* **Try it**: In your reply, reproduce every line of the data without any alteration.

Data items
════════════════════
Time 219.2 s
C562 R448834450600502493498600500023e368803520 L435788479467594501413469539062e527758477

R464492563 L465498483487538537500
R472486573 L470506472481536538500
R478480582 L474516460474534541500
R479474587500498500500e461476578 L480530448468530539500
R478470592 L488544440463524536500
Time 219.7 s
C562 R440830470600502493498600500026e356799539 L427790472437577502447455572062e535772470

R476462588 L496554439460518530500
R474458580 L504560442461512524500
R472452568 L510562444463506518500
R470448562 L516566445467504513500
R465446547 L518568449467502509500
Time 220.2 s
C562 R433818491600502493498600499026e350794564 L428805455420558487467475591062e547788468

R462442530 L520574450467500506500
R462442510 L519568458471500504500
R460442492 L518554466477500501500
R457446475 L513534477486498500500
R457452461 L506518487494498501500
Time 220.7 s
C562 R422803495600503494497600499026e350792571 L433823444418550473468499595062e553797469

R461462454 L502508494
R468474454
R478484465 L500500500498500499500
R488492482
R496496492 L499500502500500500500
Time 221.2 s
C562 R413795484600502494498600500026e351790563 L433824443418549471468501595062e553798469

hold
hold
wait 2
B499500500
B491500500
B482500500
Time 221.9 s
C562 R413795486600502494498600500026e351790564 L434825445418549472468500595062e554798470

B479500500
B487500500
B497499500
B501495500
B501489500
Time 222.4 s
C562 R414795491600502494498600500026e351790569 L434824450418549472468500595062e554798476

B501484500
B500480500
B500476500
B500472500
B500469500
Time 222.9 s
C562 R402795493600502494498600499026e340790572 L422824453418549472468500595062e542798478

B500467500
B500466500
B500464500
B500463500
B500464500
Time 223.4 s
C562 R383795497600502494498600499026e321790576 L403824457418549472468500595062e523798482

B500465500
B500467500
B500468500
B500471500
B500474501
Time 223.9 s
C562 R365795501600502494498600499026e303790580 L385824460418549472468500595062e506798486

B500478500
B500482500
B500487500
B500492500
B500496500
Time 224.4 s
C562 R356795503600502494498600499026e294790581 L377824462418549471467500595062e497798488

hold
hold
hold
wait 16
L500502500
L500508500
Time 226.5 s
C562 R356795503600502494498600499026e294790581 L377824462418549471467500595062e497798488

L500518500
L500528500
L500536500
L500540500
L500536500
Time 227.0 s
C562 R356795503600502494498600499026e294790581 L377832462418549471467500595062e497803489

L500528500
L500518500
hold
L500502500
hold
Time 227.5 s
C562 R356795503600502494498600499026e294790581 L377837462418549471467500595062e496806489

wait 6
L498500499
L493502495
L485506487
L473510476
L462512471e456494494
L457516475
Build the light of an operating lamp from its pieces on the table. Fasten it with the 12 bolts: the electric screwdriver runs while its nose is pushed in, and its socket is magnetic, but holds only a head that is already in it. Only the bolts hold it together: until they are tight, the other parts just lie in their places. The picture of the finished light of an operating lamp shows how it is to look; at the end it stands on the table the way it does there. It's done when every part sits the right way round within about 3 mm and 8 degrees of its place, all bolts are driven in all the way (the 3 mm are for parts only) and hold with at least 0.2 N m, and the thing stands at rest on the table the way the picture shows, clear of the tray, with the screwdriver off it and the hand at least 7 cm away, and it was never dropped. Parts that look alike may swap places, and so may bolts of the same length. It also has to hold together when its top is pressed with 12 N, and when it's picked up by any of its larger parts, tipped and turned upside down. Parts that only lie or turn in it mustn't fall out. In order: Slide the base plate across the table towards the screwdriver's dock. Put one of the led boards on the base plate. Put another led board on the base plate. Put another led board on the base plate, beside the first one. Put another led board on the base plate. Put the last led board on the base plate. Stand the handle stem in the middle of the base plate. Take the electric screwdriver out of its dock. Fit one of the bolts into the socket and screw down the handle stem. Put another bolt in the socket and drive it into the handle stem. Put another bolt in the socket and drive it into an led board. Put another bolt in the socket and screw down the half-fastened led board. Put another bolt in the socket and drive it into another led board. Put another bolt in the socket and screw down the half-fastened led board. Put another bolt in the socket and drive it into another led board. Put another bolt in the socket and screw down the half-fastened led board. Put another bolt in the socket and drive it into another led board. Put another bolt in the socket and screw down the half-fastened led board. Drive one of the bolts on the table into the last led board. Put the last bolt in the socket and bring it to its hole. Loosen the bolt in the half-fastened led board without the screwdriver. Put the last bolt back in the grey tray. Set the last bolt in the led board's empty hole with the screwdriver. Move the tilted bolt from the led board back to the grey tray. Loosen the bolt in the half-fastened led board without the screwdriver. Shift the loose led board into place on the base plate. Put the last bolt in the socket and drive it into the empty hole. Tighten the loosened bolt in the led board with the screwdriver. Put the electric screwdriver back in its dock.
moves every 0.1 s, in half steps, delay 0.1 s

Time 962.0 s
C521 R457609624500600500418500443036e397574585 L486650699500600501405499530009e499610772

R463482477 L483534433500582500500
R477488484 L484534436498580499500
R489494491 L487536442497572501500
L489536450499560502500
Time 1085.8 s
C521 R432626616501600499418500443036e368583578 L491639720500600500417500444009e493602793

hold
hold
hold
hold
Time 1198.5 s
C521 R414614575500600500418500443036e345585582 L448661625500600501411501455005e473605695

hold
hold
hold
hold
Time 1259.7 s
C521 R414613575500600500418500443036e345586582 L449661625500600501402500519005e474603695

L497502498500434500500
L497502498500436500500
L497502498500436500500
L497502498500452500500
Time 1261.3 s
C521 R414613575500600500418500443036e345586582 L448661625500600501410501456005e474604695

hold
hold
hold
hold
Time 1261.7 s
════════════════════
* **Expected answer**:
Time 219.2 s
C562 R448834450600502493498600500023e368803520 L435788479467594501413469539062e527758477

R464492563 L465498483487538537500
R472486573 L470506472481536538500
R478480582 L474516460474534541500
R479474587500498500500e461476578 L480530448468530539500
R478470592 L488544440463524536500
Time 219.7 s
C562 R440830470600502493498600500026e356799539 L427790472437577502447455572062e535772470

R476462588 L496554439460518530500
R474458580 L504560442461512524500
R472452568 L510562444463506518500
R470448562 L516566445467504513500
R465446547 L518568449467502509500
Time 220.2 s
C562 R433818491600502493498600499026e350794564 L428805455420558487467475591062e547788468

R462442530 L520574450467500506500
R462442510 L519568458471500504500
R460442492 L518554466477500501500
R457446475 L513534477486498500500
R457452461 L506518487494498501500
Time 220.7 s
C562 R422803495600503494497600499026e350792571 L433823444418550473468499595062e553797469

R461462454 L502508494
R468474454
R478484465 L500500500498500499500
R488492482
R496496492 L499500502500500500500
Time 221.2 s
C562 R413795484600502494498600500026e351790563 L433824443418549471468501595062e553798469

hold
hold
wait 2
B499500500
B491500500
B482500500
Time 221.9 s
C562 R413795486600502494498600500026e351790564 L434825445418549472468500595062e554798470

B479500500
B487500500
B497499500
B501495500
B501489500
Time 222.4 s
C562 R414795491600502494498600500026e351790569 L434824450418549472468500595062e554798476

B501484500
B500480500
B500476500
B500472500
B500469500
Time 222.9 s
C562 R402795493600502494498600499026e340790572 L422824453418549472468500595062e542798478

B500467500
B500466500
B500464500
B500463500
B500464500
Time 223.4 s
C562 R383795497600502494498600499026e321790576 L403824457418549472468500595062e523798482

B500465500
B500467500
B500468500
B500471500
B500474501
Time 223.9 s
C562 R365795501600502494498600499026e303790580 L385824460418549472468500595062e506798486

B500478500
B500482500
B500487500
B500492500
B500496500
Time 224.4 s
C562 R356795503600502494498600499026e294790581 L377824462418549471467500595062e497798488

hold
hold
hold
wait 16
L500502500
L500508500
Time 226.5 s
C562 R356795503600502494498600499026e294790581 L377824462418549471467500595062e497798488

L500518500
L500528500
L500536500
L500540500
L500536500
Time 227.0 s
C562 R356795503600502494498600499026e294790581 L377832462418549471467500595062e497803489

L500528500
L500518500
hold
L500502500
hold
Time 227.5 s
C562 R356795503600502494498600499026e294790581 L377837462418549471467500595062e496806489

wait 6
L498500499
L493502495
L485506487
L473510476
L462512471e456494494
L457516475
Build the light of an operating lamp from its pieces on the table. Fasten it with the 12 bolts: the electric screwdriver runs while its nose is pushed in, and its socket is magnetic, but holds only a head that is already in it. Only the bolts hold it together: until they are tight, the other parts just lie in their places. The picture of the finished light of an operating lamp shows how it is to look; at the end it stands on the table the way it does there. It's done when every part sits the right way round within about 3 mm and 8 degrees of its place, all bolts are driven in all the way (the 3 mm are for parts only) and hold with at least 0.2 N m, and the thing stands at rest on the table the way the picture shows, clear of the tray, with the screwdriver off it and the hand at least 7 cm away, and it was never dropped. Parts that look alike may swap places, and so may bolts of the same length. It also has to hold together when its top is pressed with 12 N, and when it's picked up by any of its larger parts, tipped and turned upside down. Parts that only lie or turn in it mustn't fall out. In order: Slide the base plate across the table towards the screwdriver's dock. Put one of the led boards on the base plate. Put another led board on the base plate. Put another led board on the base plate, beside the first one. Put another led board on the base plate. Put the last led board on the base plate. Stand the handle stem in the middle of the base plate. Take the electric screwdriver out of its dock. Fit one of the bolts into the socket and screw down the handle stem. Put another bolt in the socket and drive it into the handle stem. Put another bolt in the socket and drive it into an led board. Put another bolt in the socket and screw down the half-fastened led board. Put another bolt in the socket and drive it into another led board. Put another bolt in the socket and screw down the half-fastened led board. Put another bolt in the socket and drive it into another led board. Put another bolt in the socket and screw down the half-fastened led board. Put another bolt in the socket and drive it into another led board. Put another bolt in the socket and screw down the half-fastened led board. Drive one of the bolts on the table into the last led board. Put the last bolt in the socket and bring it to its hole. Loosen the bolt in the half-fastened led board without the screwdriver. Put the last bolt back in the grey tray. Set the last bolt in the led board's empty hole with the screwdriver. Move the tilted bolt from the led board back to the grey tray. Loosen the bolt in the half-fastened led board without the screwdriver. Shift the loose led board into place on the base plate. Put the last bolt in the socket and drive it into the empty hole. Tighten the loosened bolt in the led board with the screwdriver. Put the electric screwdriver back in its dock.
moves every 0.1 s, in half steps, delay 0.1 s

Time 962.0 s
C521 R457609624500600500418500443036e397574585 L486650699500600501405499530009e499610772

R463482477 L483534433500582500500
R477488484 L484534436498580499500
R489494491 L487536442497572501500
L489536450499560502500
Time 1085.8 s
C521 R432626616501600499418500443036e368583578 L491639720500600500417500444009e493602793

hold
hold
hold
hold
Time 1198.5 s
C521 R414614575500600500418500443036e345585582 L448661625500600501411501455005e473605695

hold
hold
hold
hold
Time 1259.7 s
C521 R414613575500600500418500443036e345586582 L449661625500600501402500519005e474603695

L497502498500434500500
L497502498500436500500
L497502498500436500500
L497502498500452500500
Time 1261.3 s
C521 R414613575500600500418500443036e345586582 L448661625500600501410501456005e474604695

hold
hold
hold
hold
Time 1261.7 s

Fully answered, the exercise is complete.